Que ces derniers fassent preuve d’insolence, d’irrespect, voire de férocité dans leurs sketches n’a rien de surprenant. En revanche, on est en droit de se demander pourquoi les protestations des intéressés ne visent pratiquement que Stéphane Guillon. Il y a là un phénomène étrange et inquiétant qui mériterait d’être étudié. Car, si l’on compare, à titre d’exemple, les allusions au physique d’Eric Besson contenues dans sa chronique avec celles d’autres humoristes, concernant la taille du chef de l’Etat, le sourire d’une ancienne Garde des sceaux ou le maquillage de la ministre de la Santé (entre autres), on s’aperçoit qu’elles ne dépassent en rien les frontières de ce type de discours ou celles dont usent des caricaturistes de la presse écrite.

En rappelant que le droit à la caricature existait sur France Inter, tout comme le droit de critiquer la caricature, Nicolas Demorand, en grand professionnel du journalisme, a eu raison de défendre son chroniqueur. Jean-Luc Hees, président du groupe Radio France, a préféré présenter ses excuses au ministre, un acte qu’il était libre de choisir, mais auquel il n’était nullement obligé. Nicolas Sarkozy l’avait affirmé, au moment du procès des caricatures de Mahomet : « Je préférerai toujours les excès de la caricature à l’absence de caricature. » Cette opinion l’honore. Et, si Stéphane Guillon se montre «excessif», c’est dans le cadre légitime de son métier de fou du roi. Le faire taire ne serait pas seulement un mauvais coup porté à la liberté d’expression des humoristes, cela reviendrait à renouer avec cette pratique de l’Antiquité qui consistait à tuer (ici, virtuellement) le porteur de mauvaises nouvelles.

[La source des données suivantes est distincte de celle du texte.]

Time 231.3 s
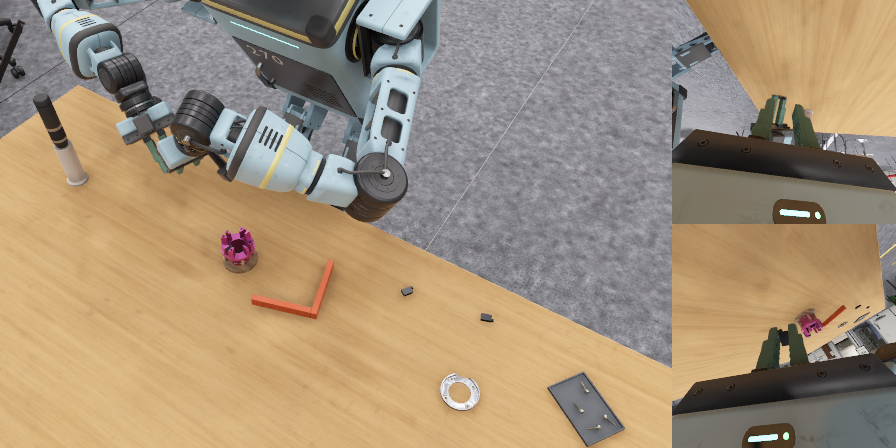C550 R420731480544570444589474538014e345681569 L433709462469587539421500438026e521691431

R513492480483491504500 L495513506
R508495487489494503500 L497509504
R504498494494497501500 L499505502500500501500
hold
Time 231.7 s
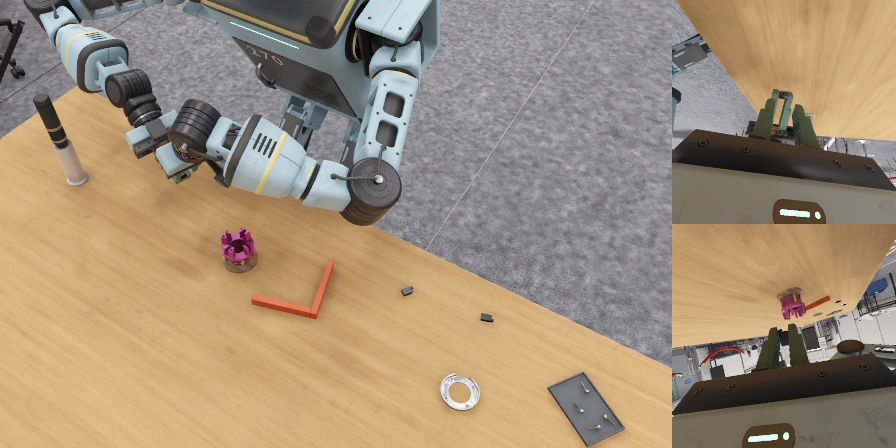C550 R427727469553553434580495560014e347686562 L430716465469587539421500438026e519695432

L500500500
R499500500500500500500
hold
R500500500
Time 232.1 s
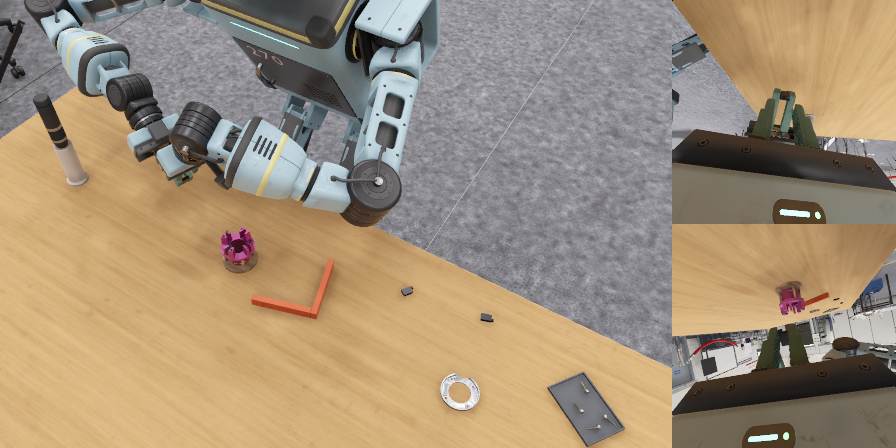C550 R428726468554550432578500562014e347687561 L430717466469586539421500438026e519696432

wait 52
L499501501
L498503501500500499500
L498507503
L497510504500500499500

 Les politiques attaqués ne manquent d’ailleurs pas d’armes contre les charges dont ils font l’objet. S’ils ont de l’humour, ils peuvent répondre par un trait d’esprit : Clémenceau se montrait redoutablement efficace dans ce registre; mais tout le monde n’est pas Clémenceau… Dans un Etat de droit, ils peuvent aussi avoir recours aux tribunaux, même si ce recours est, contre un caricaturiste, rarement suivi d’une condamnation. Ils peuvent encore choisir de garder le silence, ce qui confine la portée du propos de l’humoriste à l’horaire de diffusion de sa chronique et protège du ridicule. Enfin, pourquoi ne se consoleraient-ils pas simplement en faisant leur ce bon mot de Guitry (encore lui) : « Si ceux qui disent du mal de moi savaient exactement ce que je pense d’eux, ils en diraient bien davantage. » Ou en méditant ces phrases de Cioran tirées de son recueil d’aphorismes, De l’inconvénient d’être né (Gallimard) : « Lorsqu’on nous rapporte un jugement défavorable sur nous, au lieu de nous fâcher, nous devrions songer à tout le mal que nous avons dit des autres, et trouver que c’est justice si on en dit également de nous. L’ironie veut qu’il n’y ait personne de plus vulnérable, de plus susceptible, de moins disposé à reconnaître ses propres défauts, que le médisant. Il suffit de lui citer une réserve infime qu’on a faite à son sujet pour qu’il perde contenance, se déchaîne et se noie dans sa bile. »

Illustrations : Stéphane Guillon © Radio France – Vélasquez, Bouffon – J. A. Beauce, Triboulet. 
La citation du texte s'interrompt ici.